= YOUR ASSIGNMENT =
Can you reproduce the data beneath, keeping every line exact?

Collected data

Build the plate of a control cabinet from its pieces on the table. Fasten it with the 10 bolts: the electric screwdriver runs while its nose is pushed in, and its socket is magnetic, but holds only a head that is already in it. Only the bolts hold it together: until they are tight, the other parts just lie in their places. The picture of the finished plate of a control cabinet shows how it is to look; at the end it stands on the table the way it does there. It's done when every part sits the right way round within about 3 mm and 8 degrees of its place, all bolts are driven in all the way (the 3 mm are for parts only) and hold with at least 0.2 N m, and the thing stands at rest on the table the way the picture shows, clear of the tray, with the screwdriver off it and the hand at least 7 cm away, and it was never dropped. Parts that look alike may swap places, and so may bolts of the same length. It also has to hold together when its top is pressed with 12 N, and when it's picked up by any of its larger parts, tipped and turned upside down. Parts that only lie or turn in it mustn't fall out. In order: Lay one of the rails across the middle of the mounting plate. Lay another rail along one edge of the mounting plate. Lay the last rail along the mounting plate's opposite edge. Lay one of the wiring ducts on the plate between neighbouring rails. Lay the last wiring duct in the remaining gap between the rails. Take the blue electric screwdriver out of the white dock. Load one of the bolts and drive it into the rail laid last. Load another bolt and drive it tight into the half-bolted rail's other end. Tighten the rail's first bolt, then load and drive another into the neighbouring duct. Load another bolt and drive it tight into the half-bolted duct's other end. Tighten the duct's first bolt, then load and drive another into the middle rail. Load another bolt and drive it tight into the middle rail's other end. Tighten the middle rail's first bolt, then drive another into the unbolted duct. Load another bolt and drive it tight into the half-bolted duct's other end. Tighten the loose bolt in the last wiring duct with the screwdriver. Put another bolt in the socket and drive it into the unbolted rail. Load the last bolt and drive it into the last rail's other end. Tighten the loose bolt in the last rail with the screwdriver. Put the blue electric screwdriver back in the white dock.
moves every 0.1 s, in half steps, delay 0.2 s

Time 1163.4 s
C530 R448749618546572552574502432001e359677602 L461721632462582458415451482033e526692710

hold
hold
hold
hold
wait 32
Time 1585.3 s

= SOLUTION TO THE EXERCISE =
Build the plate of a control cabinet from its pieces on the table. Fasten it with the 10 bolts: the electric screwdriver runs while its nose is pushed in, and its socket is magnetic, but holds only a head that is already in it. Only the bolts hold it together: until they are tight, the other parts just lie in their places. The picture of the finished plate of a control cabinet shows how it is to look; at the end it stands on the table the way it does there. It's done when every part sits the right way round within about 3 mm and 8 degrees of its place, all bolts are driven in all the way (the 3 mm are for parts only) and hold with at least 0.2 N m, and the thing stands at rest on the table the way the picture shows, clear of the tray, with the screwdriver off it and the hand at least 7 cm away, and it was never dropped. Parts that look alike may swap places, and so may bolts of the same length. It also has to hold together when its top is pressed with 12 N, and when it's picked up by any of its larger parts, tipped and turned upside down. Parts that only lie or turn in it mustn't fall out. In order: Lay one of the rails across the middle of the mounting plate. Lay another rail along one edge of the mounting plate. Lay the last rail along the mounting plate's opposite edge. Lay one of the wiring ducts on the plate between neighbouring rails. Lay the last wiring duct in the remaining gap between the rails. Take the blue electric screwdriver out of the white dock. Load one of the bolts and drive it into the rail laid last. Load another bolt and drive it tight into the half-bolted rail's other end. Tighten the rail's first bolt, then load and drive another into the neighbouring duct. Load another bolt and drive it tight into the half-bolted duct's other end. Tighten the duct's first bolt, then load and drive another into the middle rail. Load another bolt and drive it tight into the middle rail's other end. Tighten the middle rail's first bolt, then drive another into the unbolted duct. Load another bolt and drive it tight into the half-bolted duct's other end. Tighten the loose bolt in the last wiring duct with the screwdriver. Put another bolt in the socket and drive it into the unbolted rail. Load the last bolt and drive it into the last rail's other end. Tighten the loose bolt in the last rail with the screwdriver. Put the blue electric screwdriver back in the white dock.
moves every 0.1 s, in half steps, delay 0.2 s

Time 1163.4 s
C530 R448749618546572552574502432001e359677602 L461721632462582458415451482033e526692710

hold
hold
hold
hold
wait 32
Time 1585.3 s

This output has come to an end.